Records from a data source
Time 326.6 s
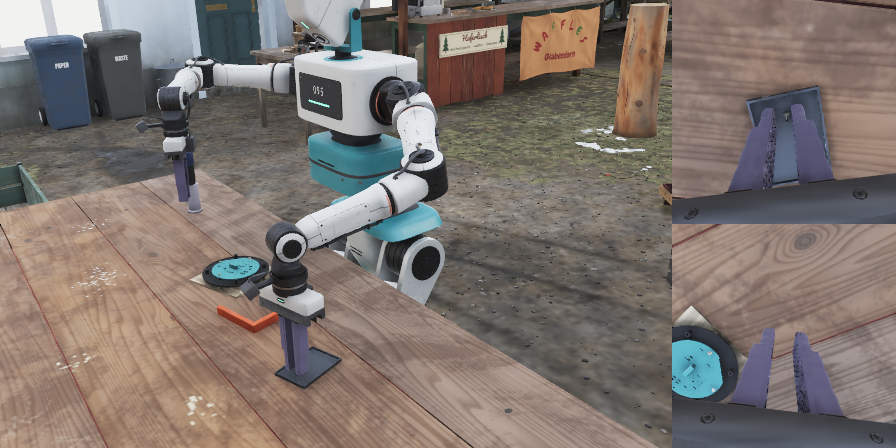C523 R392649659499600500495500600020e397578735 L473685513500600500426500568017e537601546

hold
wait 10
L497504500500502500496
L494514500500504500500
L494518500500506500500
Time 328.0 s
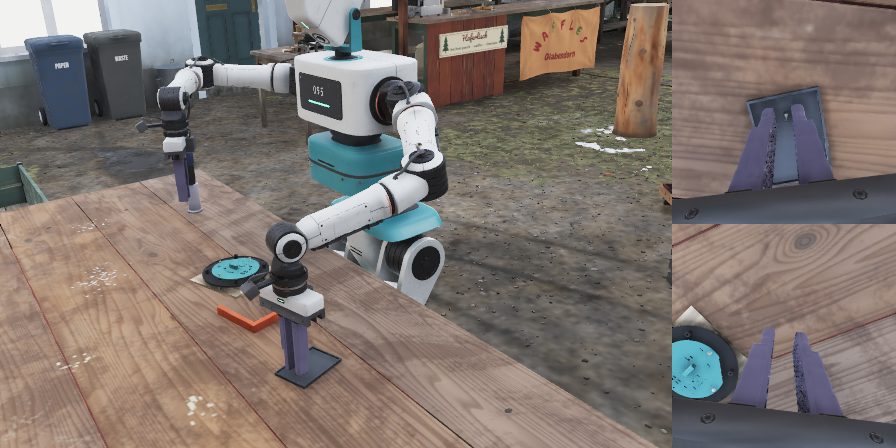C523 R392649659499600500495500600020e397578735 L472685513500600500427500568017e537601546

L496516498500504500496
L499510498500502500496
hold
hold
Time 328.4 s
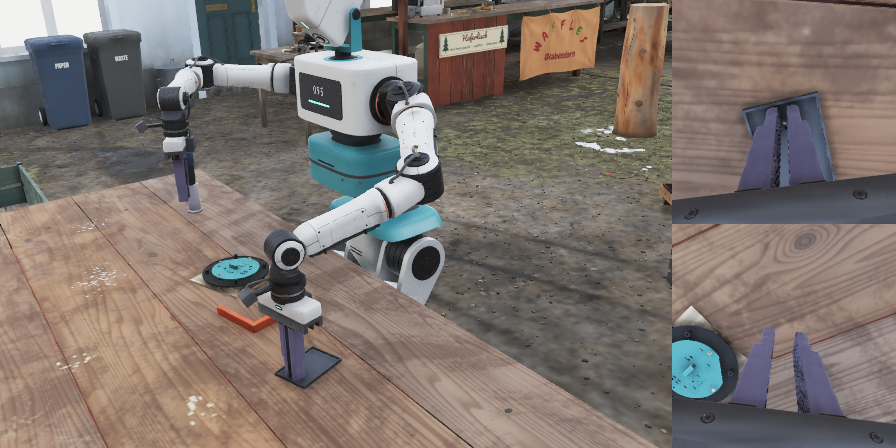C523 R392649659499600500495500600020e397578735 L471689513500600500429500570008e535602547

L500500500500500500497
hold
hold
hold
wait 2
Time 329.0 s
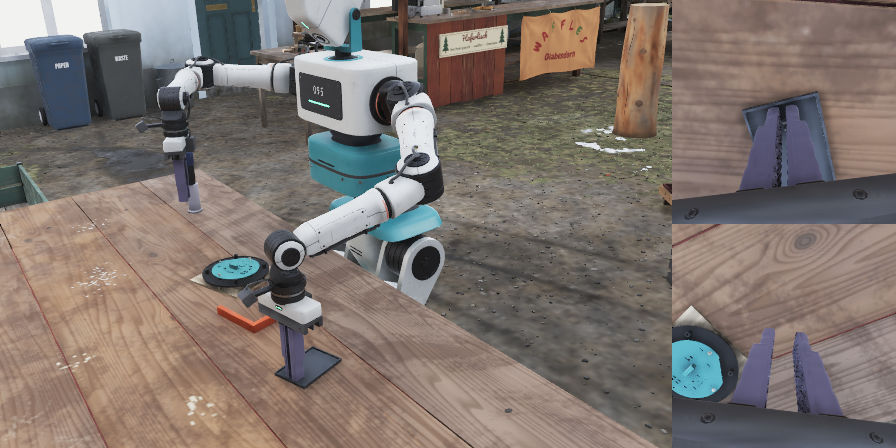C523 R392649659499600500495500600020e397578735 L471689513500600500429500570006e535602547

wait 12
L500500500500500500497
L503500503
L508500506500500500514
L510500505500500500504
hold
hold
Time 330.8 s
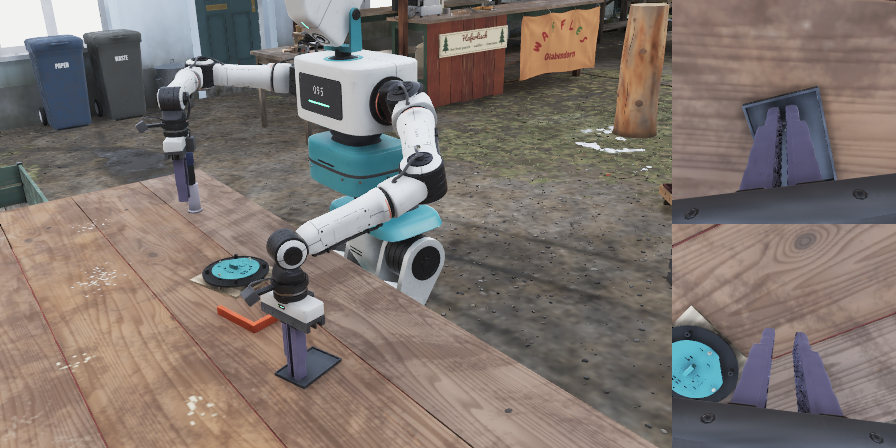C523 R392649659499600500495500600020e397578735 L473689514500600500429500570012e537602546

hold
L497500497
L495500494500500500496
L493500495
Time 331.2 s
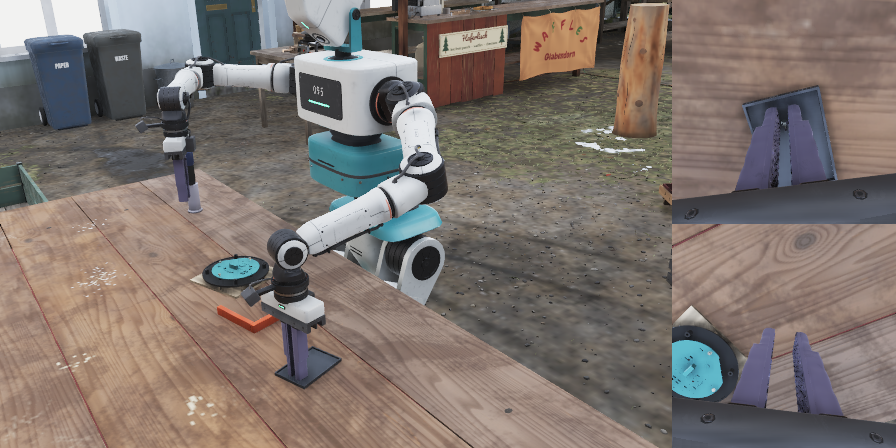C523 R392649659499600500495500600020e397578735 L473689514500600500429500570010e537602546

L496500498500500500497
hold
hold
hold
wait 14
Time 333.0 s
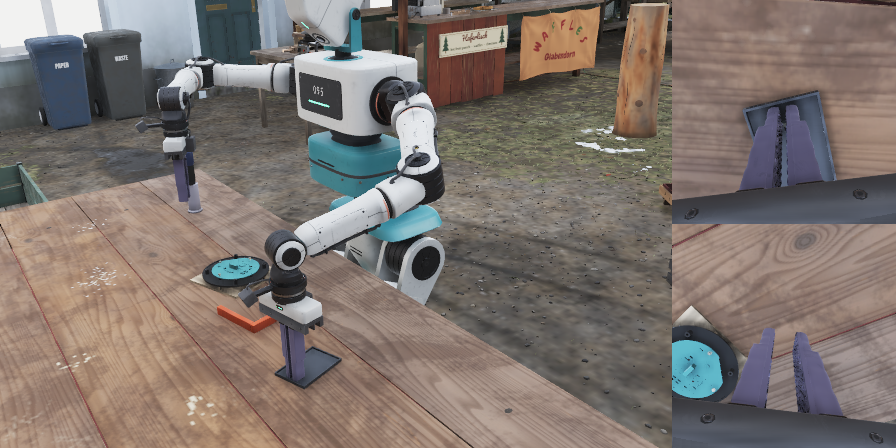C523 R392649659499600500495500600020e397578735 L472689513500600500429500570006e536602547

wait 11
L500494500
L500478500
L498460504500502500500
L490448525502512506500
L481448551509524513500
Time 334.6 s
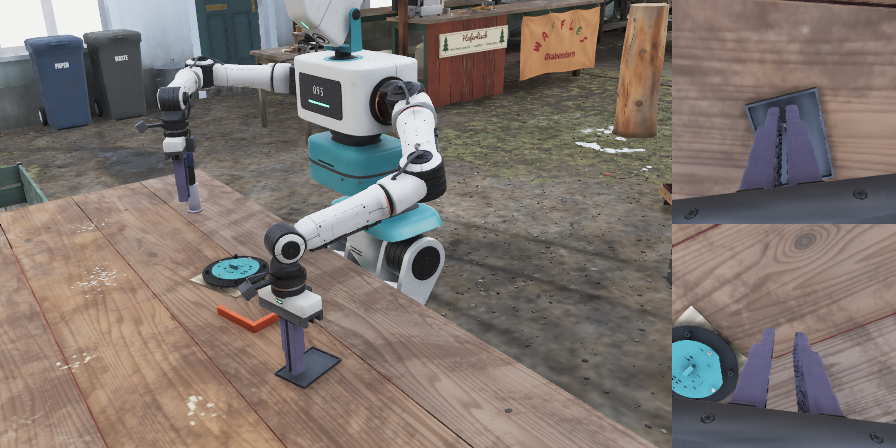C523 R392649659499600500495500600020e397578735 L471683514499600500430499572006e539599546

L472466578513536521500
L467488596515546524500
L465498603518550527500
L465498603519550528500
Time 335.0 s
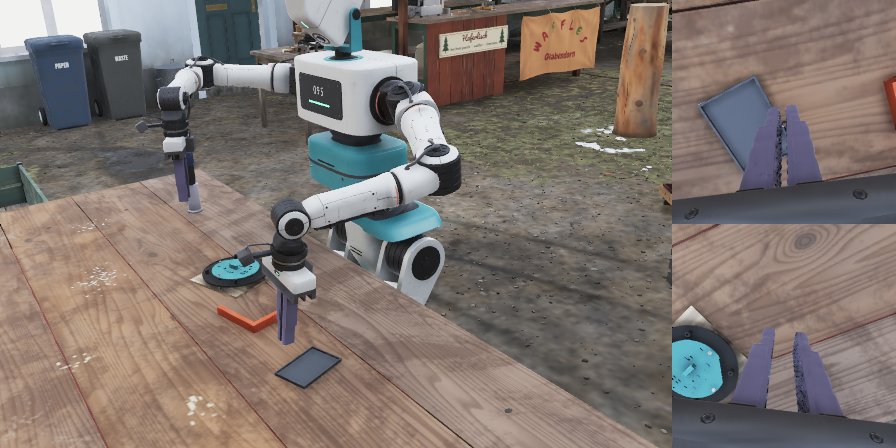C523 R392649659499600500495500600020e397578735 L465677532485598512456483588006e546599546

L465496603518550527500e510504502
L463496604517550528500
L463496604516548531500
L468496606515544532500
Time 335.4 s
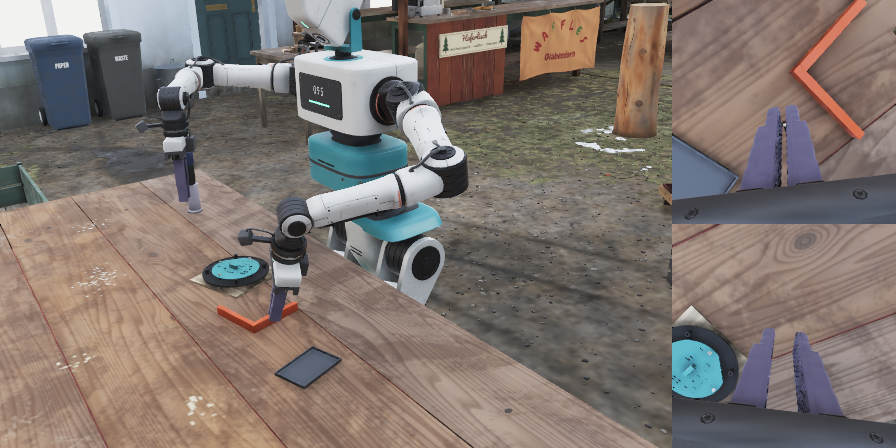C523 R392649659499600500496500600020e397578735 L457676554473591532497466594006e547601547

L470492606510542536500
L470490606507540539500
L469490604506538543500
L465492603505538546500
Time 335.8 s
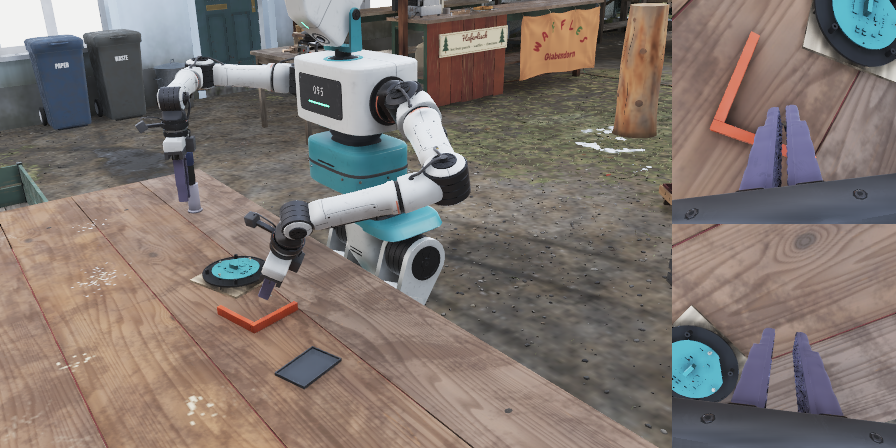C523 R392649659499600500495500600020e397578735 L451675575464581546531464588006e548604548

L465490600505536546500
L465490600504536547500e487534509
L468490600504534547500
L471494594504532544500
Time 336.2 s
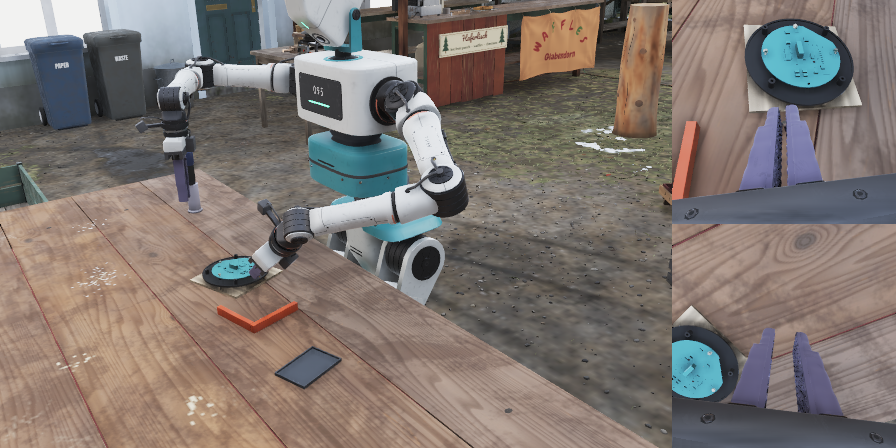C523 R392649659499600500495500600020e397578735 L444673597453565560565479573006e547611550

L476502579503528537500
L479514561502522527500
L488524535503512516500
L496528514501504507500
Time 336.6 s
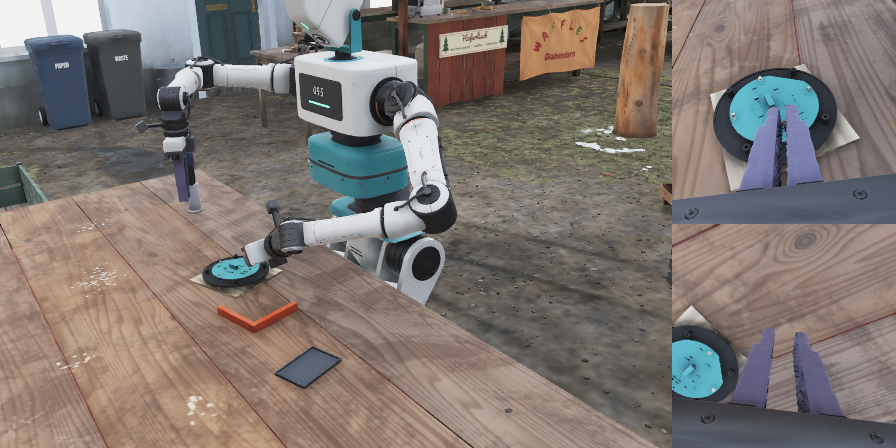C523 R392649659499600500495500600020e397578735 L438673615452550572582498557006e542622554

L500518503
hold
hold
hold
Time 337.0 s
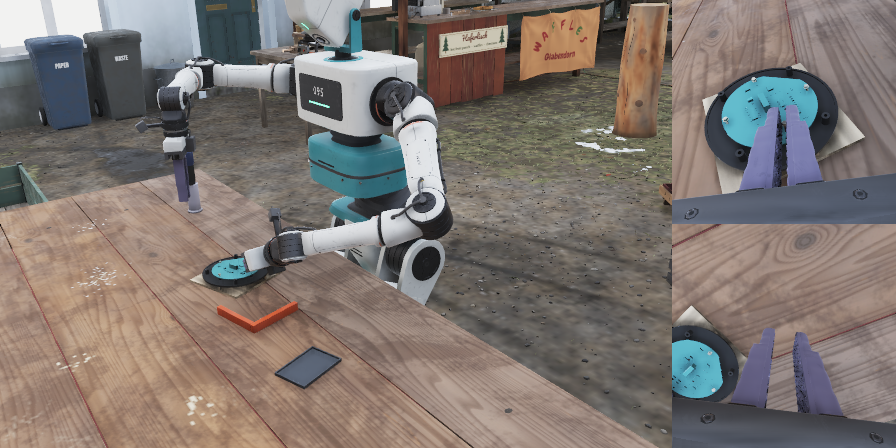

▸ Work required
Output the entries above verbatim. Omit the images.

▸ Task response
Time 326.6 s
C523 R392649659499600500495500600020e397578735 L473685513500600500426500568017e537601546

hold
wait 10
L497504500500502500496
L494514500500504500500
L494518500500506500500
Time 328.0 s
C523 R392649659499600500495500600020e397578735 L472685513500600500427500568017e537601546

L496516498500504500496
L499510498500502500496
hold
hold
Time 328.4 s
C523 R392649659499600500495500600020e397578735 L471689513500600500429500570008e535602547

L500500500500500500497
hold
hold
hold
wait 2
Time 329.0 s
C523 R392649659499600500495500600020e397578735 L471689513500600500429500570006e535602547

wait 12
L500500500500500500497
L503500503
L508500506500500500514
L510500505500500500504
hold
hold
Time 330.8 s
C523 R392649659499600500495500600020e397578735 L473689514500600500429500570012e537602546

hold
L497500497
L495500494500500500496
L493500495
Time 331.2 s
C523 R392649659499600500495500600020e397578735 L473689514500600500429500570010e537602546

L496500498500500500497
hold
hold
hold
wait 14
Time 333.0 s
C523 R392649659499600500495500600020e397578735 L472689513500600500429500570006e536602547

wait 11
L500494500
L500478500
L498460504500502500500
L490448525502512506500
L481448551509524513500
Time 334.6 s
C523 R392649659499600500495500600020e397578735 L471683514499600500430499572006e539599546

L472466578513536521500
L467488596515546524500
L465498603518550527500
L465498603519550528500
Time 335.0 s
C523 R392649659499600500495500600020e397578735 L465677532485598512456483588006e546599546

L465496603518550527500e510504502
L463496604517550528500
L463496604516548531500
L468496606515544532500
Time 335.4 s
C523 R392649659499600500496500600020e397578735 L457676554473591532497466594006e547601547

L470492606510542536500
L470490606507540539500
L469490604506538543500
L465492603505538546500
Time 335.8 s
C523 R392649659499600500495500600020e397578735 L451675575464581546531464588006e548604548

L465490600505536546500
L465490600504536547500e487534509
L468490600504534547500
L471494594504532544500
Time 336.2 s
C523 R392649659499600500495500600020e397578735 L444673597453565560565479573006e547611550

L476502579503528537500
L479514561502522527500
L488524535503512516500
L496528514501504507500
Time 336.6 s
C523 R392649659499600500495500600020e397578735 L438673615452550572582498557006e542622554

L500518503
hold
hold
hold
Time 337.0 s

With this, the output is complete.